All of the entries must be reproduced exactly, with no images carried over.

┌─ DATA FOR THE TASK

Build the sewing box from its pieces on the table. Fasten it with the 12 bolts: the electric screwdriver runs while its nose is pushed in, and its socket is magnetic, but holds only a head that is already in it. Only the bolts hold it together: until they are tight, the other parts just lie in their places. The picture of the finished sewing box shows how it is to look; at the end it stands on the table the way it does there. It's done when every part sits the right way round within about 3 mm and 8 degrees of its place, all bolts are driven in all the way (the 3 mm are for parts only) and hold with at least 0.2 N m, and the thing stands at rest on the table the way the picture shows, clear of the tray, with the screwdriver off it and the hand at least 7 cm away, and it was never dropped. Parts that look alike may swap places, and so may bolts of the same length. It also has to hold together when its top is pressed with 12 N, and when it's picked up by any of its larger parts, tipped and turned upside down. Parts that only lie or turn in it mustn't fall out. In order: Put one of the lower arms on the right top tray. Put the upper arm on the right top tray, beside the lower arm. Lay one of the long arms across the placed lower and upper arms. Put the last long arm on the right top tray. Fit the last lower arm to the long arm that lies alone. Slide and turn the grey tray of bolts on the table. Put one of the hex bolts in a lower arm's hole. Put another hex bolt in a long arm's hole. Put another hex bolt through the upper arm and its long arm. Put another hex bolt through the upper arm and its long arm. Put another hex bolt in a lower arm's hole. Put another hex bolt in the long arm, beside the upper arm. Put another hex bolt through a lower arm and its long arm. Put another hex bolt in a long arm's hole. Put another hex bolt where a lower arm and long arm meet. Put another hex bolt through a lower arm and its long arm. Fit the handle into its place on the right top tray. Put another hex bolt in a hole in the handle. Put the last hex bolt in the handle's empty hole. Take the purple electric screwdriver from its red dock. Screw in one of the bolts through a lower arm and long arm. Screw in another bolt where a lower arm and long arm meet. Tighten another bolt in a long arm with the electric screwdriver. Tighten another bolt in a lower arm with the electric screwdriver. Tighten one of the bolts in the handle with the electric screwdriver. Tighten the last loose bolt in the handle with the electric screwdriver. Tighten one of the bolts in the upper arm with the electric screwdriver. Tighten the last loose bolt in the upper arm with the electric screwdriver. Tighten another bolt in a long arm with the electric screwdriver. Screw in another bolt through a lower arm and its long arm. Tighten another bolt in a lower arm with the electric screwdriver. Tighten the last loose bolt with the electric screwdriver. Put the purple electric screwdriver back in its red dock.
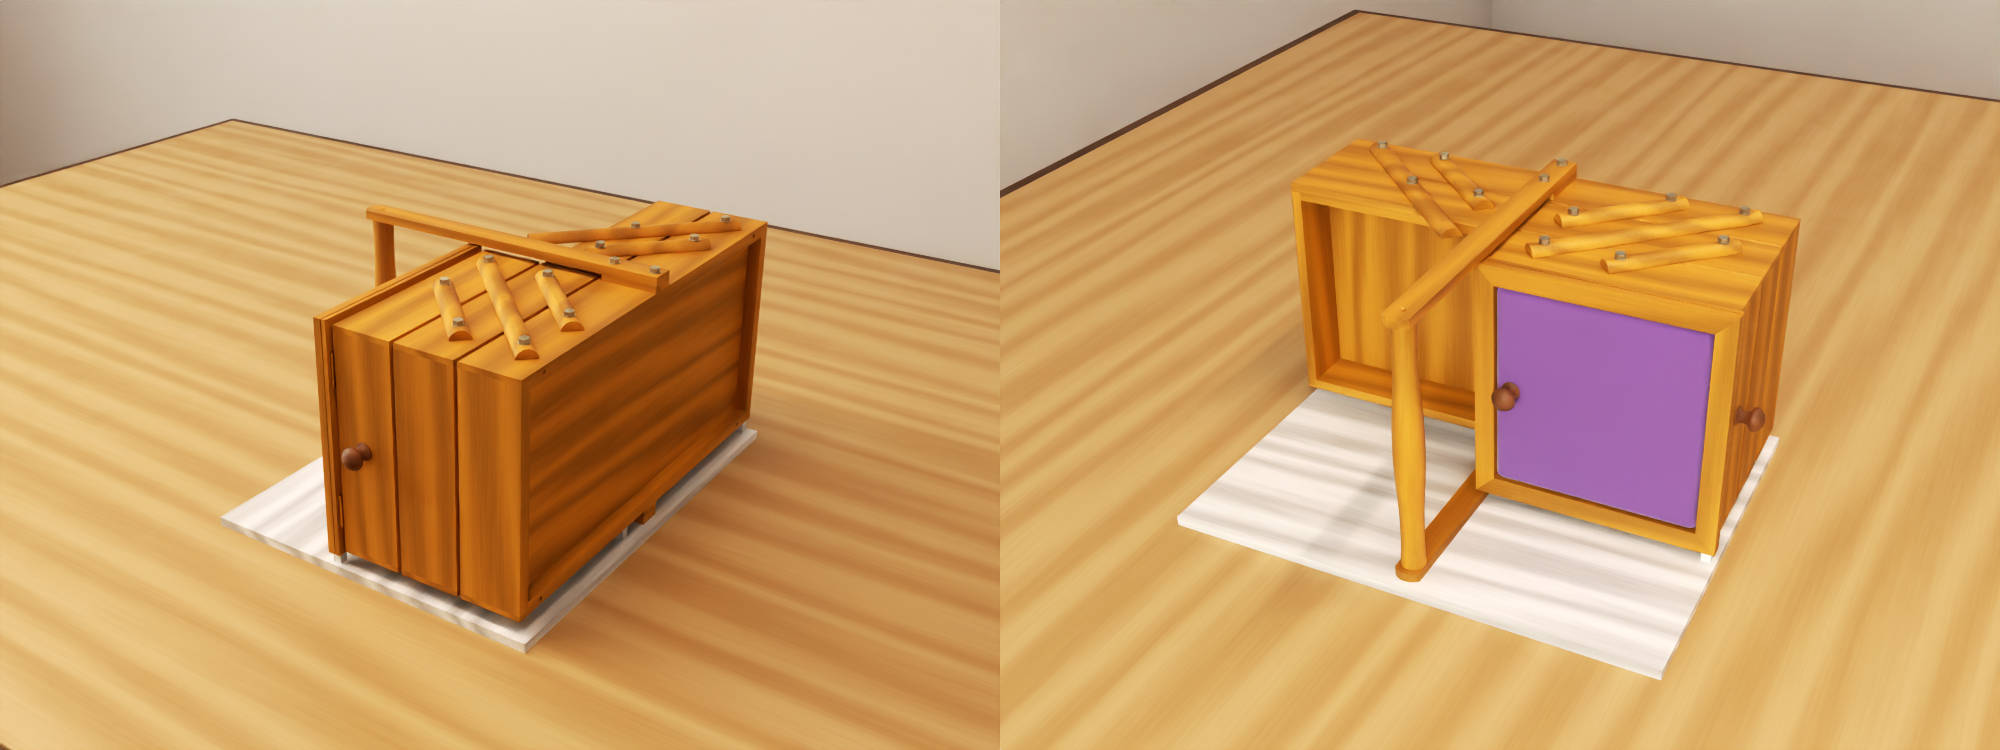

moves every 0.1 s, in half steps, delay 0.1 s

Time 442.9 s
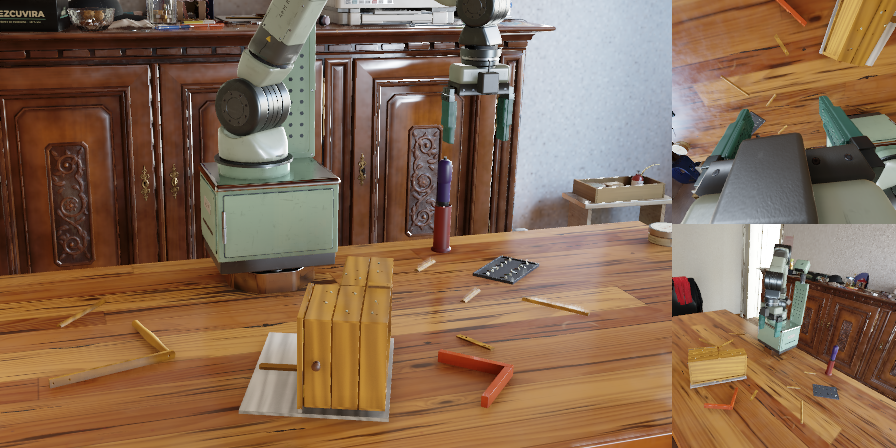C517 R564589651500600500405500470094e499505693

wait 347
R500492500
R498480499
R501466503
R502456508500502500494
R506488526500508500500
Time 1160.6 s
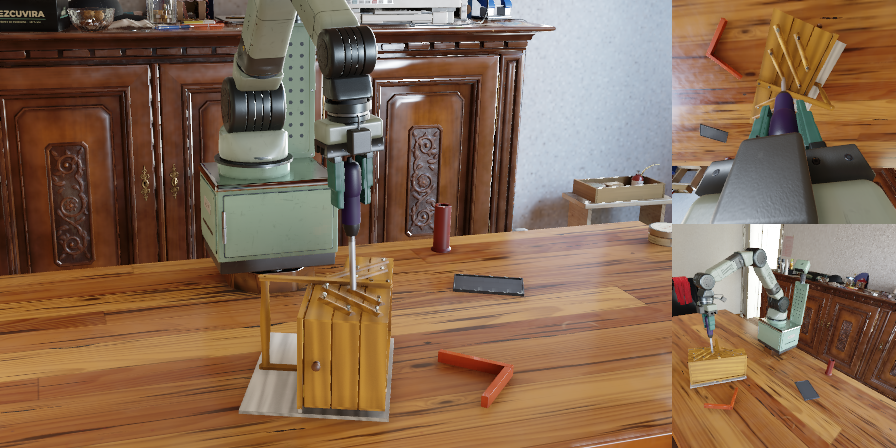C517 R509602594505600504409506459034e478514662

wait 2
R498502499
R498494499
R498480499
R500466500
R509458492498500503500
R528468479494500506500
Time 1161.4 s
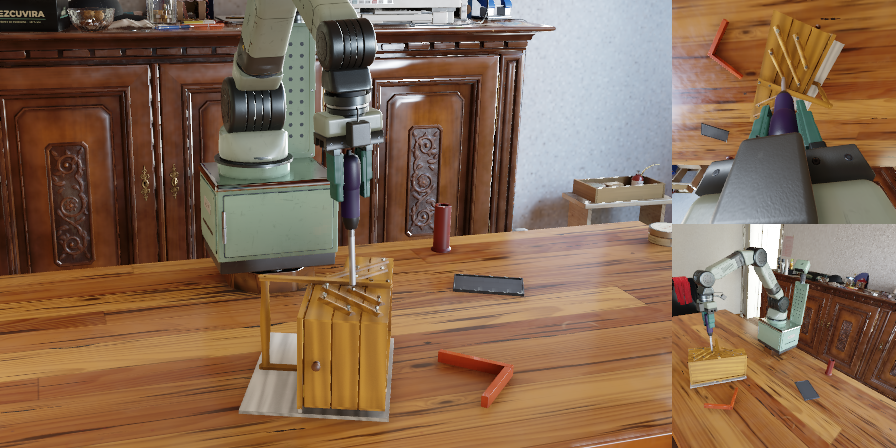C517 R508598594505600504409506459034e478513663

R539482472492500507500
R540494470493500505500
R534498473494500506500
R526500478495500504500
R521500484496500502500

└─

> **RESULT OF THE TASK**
Build the sewing box from its pieces on the table. Fasten it with the 12 bolts: the electric screwdriver runs while its nose is pushed in, and its socket is magnetic, but holds only a head that is already in it. Only the bolts hold it together: until they are tight, the other parts just lie in their places. The picture of the finished sewing box shows how it is to look; at the end it stands on the table the way it does there. It's done when every part sits the right way round within about 3 mm and 8 degrees of its place, all bolts are driven in all the way (the 3 mm are for parts only) and hold with at least 0.2 N m, and the thing stands at rest on the table the way the picture shows, clear of the tray, with the screwdriver off it and the hand at least 7 cm away, and it was never dropped. Parts that look alike may swap places, and so may bolts of the same length. It also has to hold together when its top is pressed with 12 N, and when it's picked up by any of its larger parts, tipped and turned upside down. Parts that only lie or turn in it mustn't fall out. In order: Put one of the lower arms on the right top tray. Put the upper arm on the right top tray, beside the lower arm. Lay one of the long arms across the placed lower and upper arms. Put the last long arm on the right top tray. Fit the last lower arm to the long arm that lies alone. Slide and turn the grey tray of bolts on the table. Put one of the hex bolts in a lower arm's hole. Put another hex bolt in a long arm's hole. Put another hex bolt through the upper arm and its long arm. Put another hex bolt through the upper arm and its long arm. Put another hex bolt in a lower arm's hole. Put another hex bolt in the long arm, beside the upper arm. Put another hex bolt through a lower arm and its long arm. Put another hex bolt in a long arm's hole. Put another hex bolt where a lower arm and long arm meet. Put another hex bolt through a lower arm and its long arm. Fit the handle into its place on the right top tray. Put another hex bolt in a hole in the handle. Put the last hex bolt in the handle's empty hole. Take the purple electric screwdriver from its red dock. Screw in one of the bolts through a lower arm and long arm. Screw in another bolt where a lower arm and long arm meet. Tighten another bolt in a long arm with the electric screwdriver. Tighten another bolt in a lower arm with the electric screwdriver. Tighten one of the bolts in the handle with the electric screwdriver. Tighten the last loose bolt in the handle with the electric screwdriver. Tighten one of the bolts in the upper arm with the electric screwdriver. Tighten the last loose bolt in the upper arm with the electric screwdriver. Tighten another bolt in a long arm with the electric screwdriver. Screw in another bolt through a lower arm and its long arm. Tighten another bolt in a lower arm with the electric screwdriver. Tighten the last loose bolt with the electric screwdriver. Put the purple electric screwdriver back in its red dock.

moves every 0.1 s, in half steps, delay 0.1 s

Time 442.9 s
C517 R564589651500600500405500470094e499505693

wait 347
R500492500
R498480499
R501466503
R502456508500502500494
R506488526500508500500
Time 1160.6 s
C517 R509602594505600504409506459034e478514662

wait 2
R498502499
R498494499
R498480499
R500466500
R509458492498500503500
R528468479494500506500
Time 1161.4 s
C517 R508598594505600504409506459034e478513663

R539482472492500507500
R540494470493500505500
R534498473494500506500
R526500478495500504500
R521500484496500502500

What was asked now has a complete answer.